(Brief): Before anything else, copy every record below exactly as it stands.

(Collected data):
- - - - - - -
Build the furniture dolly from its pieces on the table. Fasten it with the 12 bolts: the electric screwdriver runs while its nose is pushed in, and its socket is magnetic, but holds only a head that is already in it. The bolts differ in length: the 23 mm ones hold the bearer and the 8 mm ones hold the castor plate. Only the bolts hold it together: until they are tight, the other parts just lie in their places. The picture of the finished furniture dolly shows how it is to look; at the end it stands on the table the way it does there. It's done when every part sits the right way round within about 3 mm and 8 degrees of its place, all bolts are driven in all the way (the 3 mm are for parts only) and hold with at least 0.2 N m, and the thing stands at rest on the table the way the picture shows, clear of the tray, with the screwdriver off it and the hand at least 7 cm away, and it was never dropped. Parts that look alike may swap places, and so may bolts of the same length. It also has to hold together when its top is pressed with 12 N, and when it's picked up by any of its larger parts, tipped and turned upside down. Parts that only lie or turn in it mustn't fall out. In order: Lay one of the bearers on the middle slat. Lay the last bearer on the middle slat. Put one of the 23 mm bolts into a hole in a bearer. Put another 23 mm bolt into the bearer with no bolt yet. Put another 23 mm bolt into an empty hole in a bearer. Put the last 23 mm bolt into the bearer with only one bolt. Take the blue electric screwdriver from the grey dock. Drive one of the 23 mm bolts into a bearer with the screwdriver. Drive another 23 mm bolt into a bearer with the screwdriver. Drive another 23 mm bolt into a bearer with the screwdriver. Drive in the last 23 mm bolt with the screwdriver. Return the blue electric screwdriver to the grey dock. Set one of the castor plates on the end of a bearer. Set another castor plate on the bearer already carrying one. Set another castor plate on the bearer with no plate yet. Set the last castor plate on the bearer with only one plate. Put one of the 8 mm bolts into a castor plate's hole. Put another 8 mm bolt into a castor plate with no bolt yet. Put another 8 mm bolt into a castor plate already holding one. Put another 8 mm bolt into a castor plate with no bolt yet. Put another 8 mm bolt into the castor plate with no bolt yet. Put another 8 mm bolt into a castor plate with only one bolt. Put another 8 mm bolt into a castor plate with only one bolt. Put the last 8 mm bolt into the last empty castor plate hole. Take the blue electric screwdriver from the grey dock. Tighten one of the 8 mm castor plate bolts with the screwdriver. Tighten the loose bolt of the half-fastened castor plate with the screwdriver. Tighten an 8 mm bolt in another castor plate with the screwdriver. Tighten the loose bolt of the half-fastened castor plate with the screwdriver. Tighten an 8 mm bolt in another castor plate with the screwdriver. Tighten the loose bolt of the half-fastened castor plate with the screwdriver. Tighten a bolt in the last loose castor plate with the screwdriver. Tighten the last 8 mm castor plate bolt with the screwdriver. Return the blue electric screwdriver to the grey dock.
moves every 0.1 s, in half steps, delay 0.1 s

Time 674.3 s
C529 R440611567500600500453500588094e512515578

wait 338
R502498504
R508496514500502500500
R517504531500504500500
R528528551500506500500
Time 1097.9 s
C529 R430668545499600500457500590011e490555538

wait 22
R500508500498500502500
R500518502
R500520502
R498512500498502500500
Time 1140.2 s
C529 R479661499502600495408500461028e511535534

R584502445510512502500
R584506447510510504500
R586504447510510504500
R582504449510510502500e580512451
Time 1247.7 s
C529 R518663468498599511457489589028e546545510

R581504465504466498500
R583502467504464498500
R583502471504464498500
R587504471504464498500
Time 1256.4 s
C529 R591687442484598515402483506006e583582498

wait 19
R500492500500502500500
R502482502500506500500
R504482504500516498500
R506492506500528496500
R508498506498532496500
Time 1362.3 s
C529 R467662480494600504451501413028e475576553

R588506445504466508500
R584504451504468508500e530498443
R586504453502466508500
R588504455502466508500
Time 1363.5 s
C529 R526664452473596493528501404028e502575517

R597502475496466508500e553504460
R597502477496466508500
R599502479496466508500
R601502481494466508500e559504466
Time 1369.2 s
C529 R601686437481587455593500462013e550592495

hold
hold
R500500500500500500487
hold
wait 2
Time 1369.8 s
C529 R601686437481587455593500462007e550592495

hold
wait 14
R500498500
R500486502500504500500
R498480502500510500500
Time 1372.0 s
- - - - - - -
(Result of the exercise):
Build the furniture dolly from its pieces on the table. Fasten it with the 12 bolts: the electric screwdriver runs while its nose is pushed in, and its socket is magnetic, but holds only a head that is already in it. The bolts differ in length: the 23 mm ones hold the bearer and the 8 mm ones hold the castor plate. Only the bolts hold it together: until they are tight, the other parts just lie in their places. The picture of the finished furniture dolly shows how it is to look; at the end it stands on the table the way it does there. It's done when every part sits the right way round within about 3 mm and 8 degrees of its place, all bolts are driven in all the way (the 3 mm are for parts only) and hold with at least 0.2 N m, and the thing stands at rest on the table the way the picture shows, clear of the tray, with the screwdriver off it and the hand at least 7 cm away, and it was never dropped. Parts that look alike may swap places, and so may bolts of the same length. It also has to hold together when its top is pressed with 12 N, and when it's picked up by any of its larger parts, tipped and turned upside down. Parts that only lie or turn in it mustn't fall out. In order: Lay one of the bearers on the middle slat. Lay the last bearer on the middle slat. Put one of the 23 mm bolts into a hole in a bearer. Put another 23 mm bolt into the bearer with no bolt yet. Put another 23 mm bolt into an empty hole in a bearer. Put the last 23 mm bolt into the bearer with only one bolt. Take the blue electric screwdriver from the grey dock. Drive one of the 23 mm bolts into a bearer with the screwdriver. Drive another 23 mm bolt into a bearer with the screwdriver. Drive another 23 mm bolt into a bearer with the screwdriver. Drive in the last 23 mm bolt with the screwdriver. Return the blue electric screwdriver to the grey dock. Set one of the castor plates on the end of a bearer. Set another castor plate on the bearer already carrying one. Set another castor plate on the bearer with no plate yet. Set the last castor plate on the bearer with only one plate. Put one of the 8 mm bolts into a castor plate's hole. Put another 8 mm bolt into a castor plate with no bolt yet. Put another 8 mm bolt into a castor plate already holding one. Put another 8 mm bolt into a castor plate with no bolt yet. Put another 8 mm bolt into the castor plate with no bolt yet. Put another 8 mm bolt into a castor plate with only one bolt. Put another 8 mm bolt into a castor plate with only one bolt. Put the last 8 mm bolt into the last empty castor plate hole. Take the blue electric screwdriver from the grey dock. Tighten one of the 8 mm castor plate bolts with the screwdriver. Tighten the loose bolt of the half-fastened castor plate with the screwdriver. Tighten an 8 mm bolt in another castor plate with the screwdriver. Tighten the loose bolt of the half-fastened castor plate with the screwdriver. Tighten an 8 mm bolt in another castor plate with the screwdriver. Tighten the loose bolt of the half-fastened castor plate with the screwdriver. Tighten a bolt in the last loose castor plate with the screwdriver. Tighten the last 8 mm castor plate bolt with the screwdriver. Return the blue electric screwdriver to the grey dock.
moves every 0.1 s, in half steps, delay 0.1 s

Time 674.3 s
C529 R440611567500600500453500588094e512515578

wait 338
R502498504
R508496514500502500500
R517504531500504500500
R528528551500506500500
Time 1097.9 s
C529 R430668545499600500457500590011e490555538

wait 22
R500508500498500502500
R500518502
R500520502
R498512500498502500500
Time 1140.2 s
C529 R479661499502600495408500461028e511535534

R584502445510512502500
R584506447510510504500
R586504447510510504500
R582504449510510502500e580512451
Time 1247.7 s
C529 R518663468498599511457489589028e546545510

R581504465504466498500
R583502467504464498500
R583502471504464498500
R587504471504464498500
Time 1256.4 s
C529 R591687442484598515402483506006e583582498

wait 19
R500492500500502500500
R502482502500506500500
R504482504500516498500
R506492506500528496500
R508498506498532496500
Time 1362.3 s
C529 R467662480494600504451501413028e475576553

R588506445504466508500
R584504451504468508500e530498443
R586504453502466508500
R588504455502466508500
Time 1363.5 s
C529 R526664452473596493528501404028e502575517

R597502475496466508500e553504460
R597502477496466508500
R599502479496466508500
R601502481494466508500e559504466
Time 1369.2 s
C529 R601686437481587455593500462013e550592495

hold
hold
R500500500500500500487
hold
wait 2
Time 1369.8 s
C529 R601686437481587455593500462007e550592495

hold
wait 14
R500498500
R500486502500504500500
R498480502500510500500
Time 1372.0 s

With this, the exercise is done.